The R package gkwreg [@gkwreg] addresses this need. Built on the Template Model Builder (TMB) package [@Kristensen2016], it leverages automatic differentiation (AD) in C++ to efficiently compute gradients and Hessians, significantly enhancing speed, accuracy, and stability of MLE, especially when distribution parameters vary with covariates. gkwreg offers an intuitive interface aligned with standard R modeling conventions. Its integration with the multi-part formula syntax of the Formula package [@Zeileis2010] allows flexible specification of regression structures. Additionally, it provides comprehensive S3 methods (summary(), predict(), plot(), residuals()) and randomized quantile residuals [@Dunn1996] for model diagnostics, facilitating robust goodness-of-fit assessments.

Mathematics

The Probability Density Function (PDF) of the five-parameter Generalized Kumaraswamy (GKw) distribution is given by: $$f(y; \boldsymbol{\theta}) = \frac{\lambda\,\alpha\,\beta\,y^{\alpha-1}}{B(\gamma, \delta+1)}\,\bigl(1-y^\alpha\bigr)^{\beta-1}\,\bigl[1-\bigl(1-y^\alpha\bigr)^\beta\bigr]^{\gamma\lambda-1}\,\left{1-\bigl[1-\bigl(1-y^\alpha\bigr)^\beta\bigr]^\lambda\right}^\delta$$ where $\boldsymbol{\theta} = (\alpha, \beta, \gamma, \delta, \lambda)^\top$ is the vector of positive shape parameters and $B(\cdot, \cdot)$ is the beta function.

gkwreg implements a comprehensive distributional regression framework where all relevant distribution parameters can be modeled as functions of covariates through flexible link functions. For a response variable $y_i \in (0,1)$ following a GKw family distribution, each parameter $\theta_{ip} \in {\alpha_i, \beta_i, \gamma_i, \delta_i, \lambda_i}$ is related to a linear predictor via: $$g_p(\theta_{ip}) = \eta_{ip} = \mathbf{x}{ip}^\top \boldsymbol{\beta}_p$$ where $g_p(\cdot)$ is a suitable link function, $\mathbf{x}{ip}$ is the covariate vector for the $i$-th observation and $p$-th parameter, and $\boldsymbol{\beta}p$ is the corresponding coefficient vector. The package employs an extended formula syntax allowing users to specify parameter-specific linear predictors through the notation y ~ alpha_predictors | beta_predictors | gamma_predictors | delta_predictors | lambda_predictors. Multiple link functions are supported: for positive parameters ($\alpha, \beta, \gamma, \lambda$), options include logarithmic (default), square root, inverse, and identity links; for probability parameters ($\delta \in (0,1)$), logit (default), probit, complementary log-log, and Cauchy links are available. Additionally, link scaling functionality allows control over transformation intensity, enhancing numerical stability in challenging optimization scenarios. Maximum likelihood estimation maximizes the log-likelihood function: $$\ell(\boldsymbol{\Theta}; \mathbf{y}, \mathbf{X}) = \sum{i=1}^{n} \log f(y_i; \boldsymbol{\theta}_i(\boldsymbol{\Theta}))$$ where TMB computes exact gradients $\nabla \ell$ and Hessian matrix $\mathbf{H}$ via automatic differentiation, enabling fast and stable optimization through efficient algorithms such as nlminb (default) or alternative methods like BFGS, Nelder-Mead, and L-BFGS-B, all configurable through the gkw_control() function.
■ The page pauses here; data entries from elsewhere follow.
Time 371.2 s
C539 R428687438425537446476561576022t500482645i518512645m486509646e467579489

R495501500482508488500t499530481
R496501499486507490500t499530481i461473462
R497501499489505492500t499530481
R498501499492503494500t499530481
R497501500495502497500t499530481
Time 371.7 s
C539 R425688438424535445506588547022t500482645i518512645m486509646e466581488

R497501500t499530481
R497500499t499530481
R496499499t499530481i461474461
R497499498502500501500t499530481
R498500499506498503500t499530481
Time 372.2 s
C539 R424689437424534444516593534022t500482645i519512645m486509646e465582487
Model diagnostics in gkwreg are primarily based on randomized quantile residuals, defined as: $$r_i^Q = \Phi^{-1}\bigl(F(y_i; \hat{\boldsymbol{\theta}}_i)\bigr)$$ where $F(y_i; \hat{\boldsymbol{\theta}}_i)$ is the fitted CDF evaluated at observation $y_i$ with estimated parameters $\hat{\boldsymbol{\theta}}_i$, and $\Phi^{-1}(\cdot)$ is the quantile function of the standard normal distribution. If the model is correctly specified, these residuals should follow a standard normal distribution. The package provides six diagnostic plot types to assess model adequacy: residuals versus indices for detecting autocorrelation, Cook's distance for identifying influential observations, leverage versus fitted values for flagging high-leverage points, residuals versus linear predictors for checking linearity and heteroscedasticity, half-normal plots with simulated envelopes for distributional assessment, and predicted versus observed plots for overall goodness-of-fit evaluation. These diagnostics are accessible through a unified plot() method supporting both base R graphics and ggplot2 visualization systems.